『続々々・神咲対抗恭也争奪大会』
休日の高町家。
と言っても、特に普段と変わった様子もなく……。
変わった様子もなく……。変わった……。
何故か、朝から神咲の者たちが浮かれている事を除けば、特に変わった様子はなかった。
朝食もそろそろ終ろうかという時、恭也が声を掛ける。
「では、皆さんの準備が整い次第、出掛けることにしましょう」
その言葉に、薫たちが頷く。
「では、私は当初の予定通り、のんびりと過ごす事に致します」
「すいません、十六夜さん」
「いえ、恭也様がお気になさる事ではありませんから。それに、のんびりと過ごすのも悪くはないですから」
そう言って微笑む十六夜。
そんな中、なのはが恭也へと話し掛ける。
「お兄ちゃん、私も一緒に行ってもいい?」
「ん?何か欲しい物でもあるのか」
「別にそういう訳じゃないけど。今年は夏休みに入ってから、お兄ちゃんと出かけた事がなかったから」
なのはの言葉に恭也は少し照れたようにしながら、
「出掛けると言っても、デパートに行くだけだぞ」
「それでも良いの。
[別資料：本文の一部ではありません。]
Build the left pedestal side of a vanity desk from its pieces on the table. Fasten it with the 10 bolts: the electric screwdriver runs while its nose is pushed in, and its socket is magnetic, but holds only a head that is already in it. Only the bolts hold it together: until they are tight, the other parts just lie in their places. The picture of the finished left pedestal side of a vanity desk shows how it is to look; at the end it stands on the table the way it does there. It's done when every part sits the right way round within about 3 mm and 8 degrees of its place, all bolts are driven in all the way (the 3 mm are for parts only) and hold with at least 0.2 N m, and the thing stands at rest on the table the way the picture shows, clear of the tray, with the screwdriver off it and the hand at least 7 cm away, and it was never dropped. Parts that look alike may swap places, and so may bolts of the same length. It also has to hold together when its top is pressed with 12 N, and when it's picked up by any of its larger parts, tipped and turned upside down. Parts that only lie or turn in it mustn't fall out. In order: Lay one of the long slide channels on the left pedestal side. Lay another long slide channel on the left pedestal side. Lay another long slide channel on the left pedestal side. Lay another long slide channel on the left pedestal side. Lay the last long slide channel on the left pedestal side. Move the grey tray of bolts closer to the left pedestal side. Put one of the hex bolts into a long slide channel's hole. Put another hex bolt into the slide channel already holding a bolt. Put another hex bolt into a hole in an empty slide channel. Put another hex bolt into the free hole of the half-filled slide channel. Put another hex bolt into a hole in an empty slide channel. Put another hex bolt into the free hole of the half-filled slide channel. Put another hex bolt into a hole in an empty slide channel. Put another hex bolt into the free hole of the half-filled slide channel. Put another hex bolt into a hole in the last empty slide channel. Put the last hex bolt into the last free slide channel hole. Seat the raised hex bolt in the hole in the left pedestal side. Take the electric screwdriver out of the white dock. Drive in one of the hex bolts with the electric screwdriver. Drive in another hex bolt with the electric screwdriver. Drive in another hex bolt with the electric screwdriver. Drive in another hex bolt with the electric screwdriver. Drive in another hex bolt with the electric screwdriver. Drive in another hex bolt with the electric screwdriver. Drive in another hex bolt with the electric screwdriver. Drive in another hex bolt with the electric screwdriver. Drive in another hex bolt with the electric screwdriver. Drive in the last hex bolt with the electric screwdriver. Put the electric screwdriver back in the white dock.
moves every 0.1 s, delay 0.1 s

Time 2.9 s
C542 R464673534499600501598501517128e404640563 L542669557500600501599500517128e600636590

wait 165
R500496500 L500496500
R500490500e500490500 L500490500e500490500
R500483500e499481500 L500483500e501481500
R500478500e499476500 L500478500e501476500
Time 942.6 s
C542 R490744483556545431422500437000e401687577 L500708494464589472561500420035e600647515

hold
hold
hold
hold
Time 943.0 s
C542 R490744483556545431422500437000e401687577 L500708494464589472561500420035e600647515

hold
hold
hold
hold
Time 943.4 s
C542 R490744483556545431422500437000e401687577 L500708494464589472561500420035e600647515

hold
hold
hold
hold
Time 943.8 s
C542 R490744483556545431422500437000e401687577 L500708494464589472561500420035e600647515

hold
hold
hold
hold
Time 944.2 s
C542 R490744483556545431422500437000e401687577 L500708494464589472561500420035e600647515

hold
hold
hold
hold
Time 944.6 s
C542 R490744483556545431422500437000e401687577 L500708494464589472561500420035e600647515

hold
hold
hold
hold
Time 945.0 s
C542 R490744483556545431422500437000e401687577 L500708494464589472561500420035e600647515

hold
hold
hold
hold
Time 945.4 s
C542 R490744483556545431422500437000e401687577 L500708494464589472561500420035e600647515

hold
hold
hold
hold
駄目?」
なのはに尋ねられ、恭也は薫たちを見る。
今日の約束は、薫たちとしたものだから、一応聞いてみようというのだろう。
「薫さんたちは構いませんか?」
「うちは別に構わんよ」
「うちも」
「私もなのはちゃんなら、大歓迎ですよ」
「なのはと一緒♪」
那美も頷き、特に反対はないようだったので、恭也はなのはに言う。
「そういう訳だから、良いぞ」
「ありがとう!」
なのはは恭也だけでなく、薫たちにも礼を言うと、すぐさま出掛ける準備をするために、久遠と一緒に部屋へと向う。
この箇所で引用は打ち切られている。